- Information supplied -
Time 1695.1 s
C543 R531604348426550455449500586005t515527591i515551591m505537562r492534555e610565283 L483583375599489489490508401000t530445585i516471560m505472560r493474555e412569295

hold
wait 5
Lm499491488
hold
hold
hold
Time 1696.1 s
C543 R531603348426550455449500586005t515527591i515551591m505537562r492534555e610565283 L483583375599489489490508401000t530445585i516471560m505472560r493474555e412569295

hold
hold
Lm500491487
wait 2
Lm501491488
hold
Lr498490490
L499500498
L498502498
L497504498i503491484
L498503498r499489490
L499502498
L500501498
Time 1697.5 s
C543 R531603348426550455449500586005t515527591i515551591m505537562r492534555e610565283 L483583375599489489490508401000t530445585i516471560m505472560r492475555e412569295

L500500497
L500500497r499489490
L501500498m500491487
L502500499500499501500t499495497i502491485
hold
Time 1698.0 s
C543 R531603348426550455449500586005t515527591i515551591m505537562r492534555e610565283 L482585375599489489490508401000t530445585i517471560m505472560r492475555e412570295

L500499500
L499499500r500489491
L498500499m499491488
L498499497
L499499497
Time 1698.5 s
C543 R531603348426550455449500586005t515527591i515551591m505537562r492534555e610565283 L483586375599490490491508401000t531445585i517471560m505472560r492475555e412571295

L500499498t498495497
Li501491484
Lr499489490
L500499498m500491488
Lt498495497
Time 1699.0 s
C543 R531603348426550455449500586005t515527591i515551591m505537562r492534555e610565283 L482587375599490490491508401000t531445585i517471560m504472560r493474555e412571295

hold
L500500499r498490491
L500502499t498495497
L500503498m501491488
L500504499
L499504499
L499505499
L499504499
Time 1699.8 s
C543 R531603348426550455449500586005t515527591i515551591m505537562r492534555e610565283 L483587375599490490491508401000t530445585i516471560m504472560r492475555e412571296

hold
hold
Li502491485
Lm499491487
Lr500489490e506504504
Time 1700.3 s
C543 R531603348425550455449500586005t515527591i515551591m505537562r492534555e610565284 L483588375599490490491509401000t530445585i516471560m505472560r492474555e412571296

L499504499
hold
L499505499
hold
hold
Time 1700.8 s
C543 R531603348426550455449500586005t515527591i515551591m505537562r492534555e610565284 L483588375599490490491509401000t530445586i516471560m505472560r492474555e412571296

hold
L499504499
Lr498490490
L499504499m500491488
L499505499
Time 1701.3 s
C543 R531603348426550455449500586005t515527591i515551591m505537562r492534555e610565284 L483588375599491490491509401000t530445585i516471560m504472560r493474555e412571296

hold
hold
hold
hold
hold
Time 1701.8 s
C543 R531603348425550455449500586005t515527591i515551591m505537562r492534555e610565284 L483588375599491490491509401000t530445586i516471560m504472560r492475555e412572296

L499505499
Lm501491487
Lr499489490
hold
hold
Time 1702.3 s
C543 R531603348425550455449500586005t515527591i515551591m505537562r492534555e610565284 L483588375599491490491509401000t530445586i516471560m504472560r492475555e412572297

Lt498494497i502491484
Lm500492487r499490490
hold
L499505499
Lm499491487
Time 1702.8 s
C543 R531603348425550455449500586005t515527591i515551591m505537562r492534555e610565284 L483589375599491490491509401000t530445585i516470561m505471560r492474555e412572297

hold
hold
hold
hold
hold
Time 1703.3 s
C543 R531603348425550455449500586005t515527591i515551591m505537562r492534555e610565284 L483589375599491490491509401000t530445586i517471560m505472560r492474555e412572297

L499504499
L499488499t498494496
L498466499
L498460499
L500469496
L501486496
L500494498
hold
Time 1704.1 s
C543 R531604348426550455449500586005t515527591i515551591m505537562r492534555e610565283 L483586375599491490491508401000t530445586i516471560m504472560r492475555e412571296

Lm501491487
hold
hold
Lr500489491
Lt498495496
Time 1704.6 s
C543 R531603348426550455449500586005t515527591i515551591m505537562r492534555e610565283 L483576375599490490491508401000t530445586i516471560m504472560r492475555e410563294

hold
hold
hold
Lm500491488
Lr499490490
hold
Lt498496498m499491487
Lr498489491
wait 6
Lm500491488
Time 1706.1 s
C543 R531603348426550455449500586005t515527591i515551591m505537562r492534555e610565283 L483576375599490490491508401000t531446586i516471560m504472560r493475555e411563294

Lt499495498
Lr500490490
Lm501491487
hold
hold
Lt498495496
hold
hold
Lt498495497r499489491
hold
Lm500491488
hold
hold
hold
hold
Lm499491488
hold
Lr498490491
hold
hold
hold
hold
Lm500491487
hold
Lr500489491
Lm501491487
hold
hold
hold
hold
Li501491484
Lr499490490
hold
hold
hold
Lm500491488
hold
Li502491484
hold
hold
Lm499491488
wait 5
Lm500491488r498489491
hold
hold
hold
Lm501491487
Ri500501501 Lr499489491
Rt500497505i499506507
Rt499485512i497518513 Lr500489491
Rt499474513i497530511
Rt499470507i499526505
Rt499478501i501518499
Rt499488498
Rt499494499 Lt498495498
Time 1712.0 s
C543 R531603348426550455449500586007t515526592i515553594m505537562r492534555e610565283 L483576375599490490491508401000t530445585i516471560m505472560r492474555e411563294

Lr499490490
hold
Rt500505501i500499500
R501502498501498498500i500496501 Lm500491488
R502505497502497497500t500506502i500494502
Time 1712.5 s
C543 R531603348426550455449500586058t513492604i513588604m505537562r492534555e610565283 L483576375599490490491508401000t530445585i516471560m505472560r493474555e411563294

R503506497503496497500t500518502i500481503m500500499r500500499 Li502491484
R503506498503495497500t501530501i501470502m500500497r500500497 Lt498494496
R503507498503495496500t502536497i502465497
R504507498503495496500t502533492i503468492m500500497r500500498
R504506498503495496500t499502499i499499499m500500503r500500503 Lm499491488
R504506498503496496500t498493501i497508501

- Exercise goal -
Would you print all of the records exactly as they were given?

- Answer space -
Time 1695.1 s
C543 R531604348426550455449500586005t515527591i515551591m505537562r492534555e610565283 L483583375599489489490508401000t530445585i516471560m505472560r493474555e412569295

hold
wait 5
Lm499491488
hold
hold
hold
Time 1696.1 s
C543 R531603348426550455449500586005t515527591i515551591m505537562r492534555e610565283 L483583375599489489490508401000t530445585i516471560m505472560r493474555e412569295

hold
hold
Lm500491487
wait 2
Lm501491488
hold
Lr498490490
L499500498
L498502498
L497504498i503491484
L498503498r499489490
L499502498
L500501498
Time 1697.5 s
C543 R531603348426550455449500586005t515527591i515551591m505537562r492534555e610565283 L483583375599489489490508401000t530445585i516471560m505472560r492475555e412569295

L500500497
L500500497r499489490
L501500498m500491487
L502500499500499501500t499495497i502491485
hold
Time 1698.0 s
C543 R531603348426550455449500586005t515527591i515551591m505537562r492534555e610565283 L482585375599489489490508401000t530445585i517471560m505472560r492475555e412570295

L500499500
L499499500r500489491
L498500499m499491488
L498499497
L499499497
Time 1698.5 s
C543 R531603348426550455449500586005t515527591i515551591m505537562r492534555e610565283 L483586375599490490491508401000t531445585i517471560m505472560r492475555e412571295

L500499498t498495497
Li501491484
Lr499489490
L500499498m500491488
Lt498495497
Time 1699.0 s
C543 R531603348426550455449500586005t515527591i515551591m505537562r492534555e610565283 L482587375599490490491508401000t531445585i517471560m504472560r493474555e412571295

hold
L500500499r498490491
L500502499t498495497
L500503498m501491488
L500504499
L499504499
L499505499
L499504499
Time 1699.8 s
C543 R531603348426550455449500586005t515527591i515551591m505537562r492534555e610565283 L483587375599490490491508401000t530445585i516471560m504472560r492475555e412571296

hold
hold
Li502491485
Lm499491487
Lr500489490e506504504
Time 1700.3 s
C543 R531603348425550455449500586005t515527591i515551591m505537562r492534555e610565284 L483588375599490490491509401000t530445585i516471560m505472560r492474555e412571296

L499504499
hold
L499505499
hold
hold
Time 1700.8 s
C543 R531603348426550455449500586005t515527591i515551591m505537562r492534555e610565284 L483588375599490490491509401000t530445586i516471560m505472560r492474555e412571296

hold
L499504499
Lr498490490
L499504499m500491488
L499505499
Time 1701.3 s
C543 R531603348426550455449500586005t515527591i515551591m505537562r492534555e610565284 L483588375599491490491509401000t530445585i516471560m504472560r493474555e412571296

hold
hold
hold
hold
hold
Time 1701.8 s
C543 R531603348425550455449500586005t515527591i515551591m505537562r492534555e610565284 L483588375599491490491509401000t530445586i516471560m504472560r492475555e412572296

L499505499
Lm501491487
Lr499489490
hold
hold
Time 1702.3 s
C543 R531603348425550455449500586005t515527591i515551591m505537562r492534555e610565284 L483588375599491490491509401000t530445586i516471560m504472560r492475555e412572297

Lt498494497i502491484
Lm500492487r499490490
hold
L499505499
Lm499491487
Time 1702.8 s
C543 R531603348425550455449500586005t515527591i515551591m505537562r492534555e610565284 L483589375599491490491509401000t530445585i516470561m505471560r492474555e412572297

hold
hold
hold
hold
hold
Time 1703.3 s
C543 R531603348425550455449500586005t515527591i515551591m505537562r492534555e610565284 L483589375599491490491509401000t530445586i517471560m505472560r492474555e412572297

L499504499
L499488499t498494496
L498466499
L498460499
L500469496
L501486496
L500494498
hold
Time 1704.1 s
C543 R531604348426550455449500586005t515527591i515551591m505537562r492534555e610565283 L483586375599491490491508401000t530445586i516471560m504472560r492475555e412571296

Lm501491487
hold
hold
Lr500489491
Lt498495496
Time 1704.6 s
C543 R531603348426550455449500586005t515527591i515551591m505537562r492534555e610565283 L483576375599490490491508401000t530445586i516471560m504472560r492475555e410563294

hold
hold
hold
Lm500491488
Lr499490490
hold
Lt498496498m499491487
Lr498489491
wait 6
Lm500491488
Time 1706.1 s
C543 R531603348426550455449500586005t515527591i515551591m505537562r492534555e610565283 L483576375599490490491508401000t531446586i516471560m504472560r493475555e411563294

Lt499495498
Lr500490490
Lm501491487
hold
hold
Lt498495496
hold
hold
Lt498495497r499489491
hold
Lm500491488
hold
hold
hold
hold
Lm499491488
hold
Lr498490491
hold
hold
hold
hold
Lm500491487
hold
Lr500489491
Lm501491487
hold
hold
hold
hold
Li501491484
Lr499490490
hold
hold
hold
Lm500491488
hold
Li502491484
hold
hold
Lm499491488
wait 5
Lm500491488r498489491
hold
hold
hold
Lm501491487
Ri500501501 Lr499489491
Rt500497505i499506507
Rt499485512i497518513 Lr500489491
Rt499474513i497530511
Rt499470507i499526505
Rt499478501i501518499
Rt499488498
Rt499494499 Lt498495498
Time 1712.0 s
C543 R531603348426550455449500586007t515526592i515553594m505537562r492534555e610565283 L483576375599490490491508401000t530445585i516471560m505472560r492474555e411563294

Lr499490490
hold
Rt500505501i500499500
R501502498501498498500i500496501 Lm500491488
R502505497502497497500t500506502i500494502
Time 1712.5 s
C543 R531603348426550455449500586058t513492604i513588604m505537562r492534555e610565283 L483576375599490490491508401000t530445585i516471560m505472560r493474555e411563294

R503506497503496497500t500518502i500481503m500500499r500500499 Li502491484
R503506498503495497500t501530501i501470502m500500497r500500497 Lt498494496
R503507498503495496500t502536497i502465497
R504507498503495496500t502533492i503468492m500500497r500500498
R504506498503495496500t499502499i499499499m500500503r500500503 Lm499491488
R504506498503496496500t498493501i497508501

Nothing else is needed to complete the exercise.